Прибой с тихим шорохом бился о песок, мутная луна заливала пляж серым холодным светом. Безлюдная местность казалась призрачной, но совсем уж нереальными выглядели два обнаженных тела. До Катрин, которая остановилась на песчаном холме, доносились их стоны.

Сара и Фрэнки чувствовали себя свободными, словно были одни в целом свете. В этот час весь мир принадлежал им, и они даже не подумали о том, чтобы где-то укрыться.

У Катрин подкосились ноги, и она упала на колени. Несколько минут она не могла сдвинуться с места и словно загипнотизированная смотрела на то, что происходило на берегу.

Когда взошло солнце и Фрэнки с Сарой вернулись, она уже упаковала свои вещи.

– Я все видела. И не хочу ничего слышать, – сказала она.

– Проклятье! – прорычал Фрэнки и от ярости изо всех сил ударил по дубу, поранив ногу.

Сара хотела что-то сказать, но не могла. Словно сквозь плотный туман, она слышала звуки просыпающегося кемпинга: где-то плакал ребенок, хлопала дверь жилого вагончика-прицепа, гремела посуда, из пока еще закрытых палаток доносились приглушенные голоса, вдали слышались звуки радио.
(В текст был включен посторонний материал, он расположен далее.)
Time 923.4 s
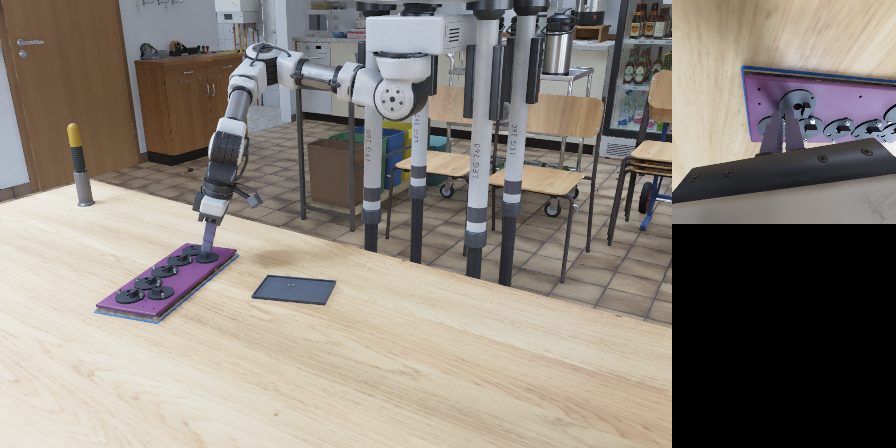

Она была не в состоянии обнять подругу и объяснить ей, что случилось. Она была не в состоянии просить у нее прощения. Она просто стояла и хотела, чтобы земля разверзлась и поглотила ее.

– О'кей, Фрэнки, – сказала Катрин, и голос у нее был мягким, как бархат, и более глубоким, чем обычно, – я ошиблась в тебе, вот и все. Никогда больше не попадайся мне на глаза.

Она обернулась к Саре и долго смотрела на нее.

– Жаль, – сказала она, – жаль нас.

Еще никогда Сара не видела столько печали и разочарования в глазах подруги.

Катрин схватила дорожную сумку. Ни Сара, ни Фрэнки не просили у нее прощения. Они не сказали ей "останься". Они не сказали вообще ничего, просто смотрели ей вслед – не двигаясь, молча, пока она не исчезла между палатками и жилыми вагончиками.

8

Уже полтора года Фрэнки жил в четырехкомнатной квартире в старом доме в Шёнеберге, рядом с парком Клейста. Фрэнки и его брат унаследовали квартиру своей тетки Ольги. Она была незамужней одинокой дамой лет пятидесяти, которая никогда не выходила из дому не накрасившись, сходила с ума от "Битлз", преподавала английский язык ученикам профтехучилища и однажды воскресным утром перерезала себе вены, слушая поставленную на бесконечный повтор песню "Yesterday". Фрэнки и его брат Уве после смерти Ольги отремонтировали квартиру, содрали со стен тяжелые матерчатые обои с золотым орнаментом и пристроили дешевую, но новую – с иголочки – кухню. С балкона открывался прекрасный вид на парк.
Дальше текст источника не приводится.